- বহুরূপ
- Directed by: Akash Malakar
- Written by: Akash Malakar
- Produced by: Susanta Biswas; Chandan Kanti Sarkar;
- Starring: Soham Chakraborty; Idhika Paul; Kamaleswar Mukherjee; Loknath Dey; Bharat Kaul; Debolina Dutta;
- Edited by: Subhajit Singha
- Production companies: Rukmini Films & Entertainment; S B Films & Entertainment;
- Distributed by: Reliance Entertainment SSR Cinemas
- Release date: 29 August 2025;
- Running time: 124 minutes
- Country: India
- Language: Bengali

= Bahurup =

Indian Bengali-language psychological-mystery thriller film

Bahurup (বহুরূপ, ) is a 2025 Indian Bengali-language psychological-mystery thriller film directed by Akash Malakar and produced by Susanta Biswas and Chandan Kanti Sarkar under the banners of Rukmini Films & Entertainment and S B Films & Entertainment.The film stars Soham Chakraborty in seven different roles alongside Idhika Paul, Kamaleswar Mukherjee, and Debolina Dutta.

== Plot ==
The film follows Abhimanyu Banerjee, a celebrated actor whose artistic obsession with his roles leads to a psychological unraveling. As he delves deeper into each character, he begins to lose grip on his own identity, blurring the lines between fiction and reality. Each performance leaves a mark on his psyche, forcing him to confront the haunting question: who is he when the curtain falls? The narrative explores the cost of transformation, the fragility of self, and the seductive danger of living too many lives. While the life of an actor may seem colorful and smooth from the outside, the film delves into the reality behind the appearances.

== Cast ==

- Soham Chakraborty as Abhimanyu "Abhi" Banerjee
- Idhika Paul as Uttara, Abhi's love interest
- Kamaleswar Mukherjee as Vrishabhaditya, a police officer
- Loknath Dey as DD, a film director
- Bharat Kaul
- Debolina Dutta
- Raju Majumdar

== Production ==

=== Development ===
The film was announced in 2024 with Soham Chakraborty and Idhika Paul in lead roles. Director Akash Malakar stated that Soham would be discovered in a new avatar with seven different looks in this film, something never done before in Bengali cinema.

=== Filming ===
Principal photography began in August 2024 with shooting locations in North Bengal and Kolkata. The production faced temporary interruptions due to remuneration issues between the producers and crew members, but the director clarified that these issues were resolved promptly.

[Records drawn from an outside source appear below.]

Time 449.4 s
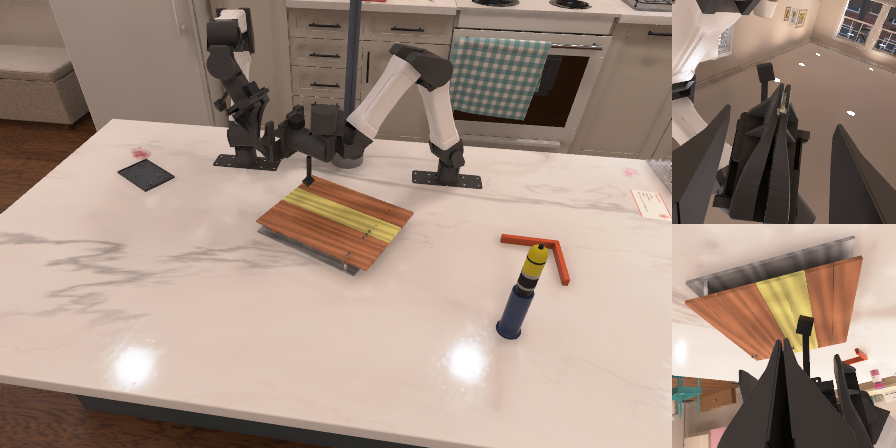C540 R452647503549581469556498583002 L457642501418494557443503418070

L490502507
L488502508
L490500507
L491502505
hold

=== Makeup and Transformations ===
Soham Chakraborty underwent extensive prosthetic makeup and transformation processes to portray seven different characters in the film, a feat never before seen for the actor. Makeup artist Somnath Kundu was responsible for creating these looks, which included an old man with long white hair, a white beard and mustache, wrinkled skin, and sharp eyes hidden beneath thick eyebrows, as well as a woman and various other characters. Each look required 2.5 to 3 hours to apply and approximately an hour to remove. Soham described the process as "not just about appearance, but transforming his very identity," noting that even his closest family members would not recognize him in the makeup, even if he walked around on the street. He expressed immense gratitude towards Kundu, whom he affectionately calls "Kaku," praising him not just as a makeup man but as a "true artist" and a "great makeup artist." Soham admitted to initial fear about the role but gained confidence upon hearing Kundu was involved, finding joy in the challenge of moving past his old thought processes to justify each character correctly. Director Akash Malakar credited Kundu's "magic touch" and immense patience for making the transformations possible, stating it would not have been possible without him. He also expressed deep gratitude for Soham's dedication and patience throughout the demanding process. Kundu emphasized that while the work was laborious for both the artist and the actor, it was done with joy because the team loved the lean, interesting story hidden behind the seven looks.

== Release ==
Bahurup is scheduled to be released theatrically on 29 August 2025. The film made history with Bengali cinema's first-ever live poster launch on 8 July 2025, showcasing Soham Chakraborty's versatile looks. A song from the film has been released, featuring Soham and Idhika Paul.

== Reception ==
Prior to release, the unique concept of an actor portraying seven different looks has generated considerable anticipation in the Bengali film industry. The trailer launch event was emotionally charged, with Soham Chakraborty expressing gratitude for the challenging role.

A mixed review in the Times of India called the film an "addition to the list of serial killer thrillers". Another review found the structure of the film unclear.